Lyn Dickinson, Pottsville
According to the NSW Government North Coast Regional Plan, it was always intended that the Tweed Heads hospital be refurbished, retained and expanded, not to that a new one be built on an alternative site.
Tweed Shire Council is totally opposed to the Cudgen site and wants to retain the current site. Greens Mayor Katie Milne is working tirelessly to retain and expand the current hospital. Council has called for an investigation into the site selection process.
So why is the National Party pushing for a new hospital in a rural location close to a beachside village? Could it be that there are plans to develop the whole area as a regional centre with Gold Coast style development? If a hospital is built on the Cudgen site, it is one step closer for the adjacent farmland to lose ‘state significant’ status, then it would be open slather to development.
Doctors are calling out for a major regional hospital to provide the medical needs of a growing population. The Gold Coast hospital cost $1.8 billion, but the Cudgen hospital is estimated to cost $534 million. So does this mean that at about a third of the cost we can expect about a third of the size of the Gold Coast hospital?
Labor is claiming they will build a new hospital at Kings Forest and retain the current hospital. They have failed to say whether either site will be a major regional hospital or what funding would be allocated to it. There is only one way in and one way out for the 10,000 people planned for Kings Forest, ie Tweed Coast Road. Add a hospital into the mix, and it will be a traffic nightmare.
Greens health policy is that everyone has the right to timely, quality health care.
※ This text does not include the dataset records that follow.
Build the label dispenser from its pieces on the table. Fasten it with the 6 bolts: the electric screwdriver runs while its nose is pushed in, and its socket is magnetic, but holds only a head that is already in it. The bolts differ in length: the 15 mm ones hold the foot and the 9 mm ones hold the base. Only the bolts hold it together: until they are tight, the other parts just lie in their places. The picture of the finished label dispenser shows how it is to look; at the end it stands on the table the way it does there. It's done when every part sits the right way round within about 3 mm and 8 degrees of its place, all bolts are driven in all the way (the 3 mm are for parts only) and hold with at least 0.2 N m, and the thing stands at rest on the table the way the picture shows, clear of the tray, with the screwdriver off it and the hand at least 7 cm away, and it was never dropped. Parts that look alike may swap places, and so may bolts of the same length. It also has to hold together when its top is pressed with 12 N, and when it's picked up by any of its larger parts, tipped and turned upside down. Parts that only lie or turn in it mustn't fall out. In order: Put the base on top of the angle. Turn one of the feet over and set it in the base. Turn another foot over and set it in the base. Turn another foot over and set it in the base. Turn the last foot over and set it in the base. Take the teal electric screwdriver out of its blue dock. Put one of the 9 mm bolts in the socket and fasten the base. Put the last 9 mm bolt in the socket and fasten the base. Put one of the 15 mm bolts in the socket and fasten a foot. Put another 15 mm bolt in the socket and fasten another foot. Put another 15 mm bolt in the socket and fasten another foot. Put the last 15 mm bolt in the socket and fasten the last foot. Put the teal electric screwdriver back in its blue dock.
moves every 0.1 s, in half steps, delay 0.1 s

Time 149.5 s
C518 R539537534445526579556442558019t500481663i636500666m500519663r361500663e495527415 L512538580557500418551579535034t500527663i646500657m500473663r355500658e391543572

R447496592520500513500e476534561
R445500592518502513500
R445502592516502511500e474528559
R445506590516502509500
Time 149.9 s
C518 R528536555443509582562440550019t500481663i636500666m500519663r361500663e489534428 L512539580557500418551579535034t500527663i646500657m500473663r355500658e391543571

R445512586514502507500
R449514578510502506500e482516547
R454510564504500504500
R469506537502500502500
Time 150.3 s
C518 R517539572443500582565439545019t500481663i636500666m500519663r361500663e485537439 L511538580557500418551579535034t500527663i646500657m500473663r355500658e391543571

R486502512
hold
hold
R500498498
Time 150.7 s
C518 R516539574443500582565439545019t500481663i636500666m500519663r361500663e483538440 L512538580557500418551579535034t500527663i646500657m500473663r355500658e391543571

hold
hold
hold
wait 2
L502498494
The fairest, most efficient way to achieve this is a well-resourced public system. They are committed to retaining and expanding the current site and ensuring that the amenity of the Cudgen and Kingscliff communities is not destroyed. With climate change becoming an ever-increasing threat to the viability of farmland to the west, it is more important than ever that we retain our fertile red coastal soil for agriculture.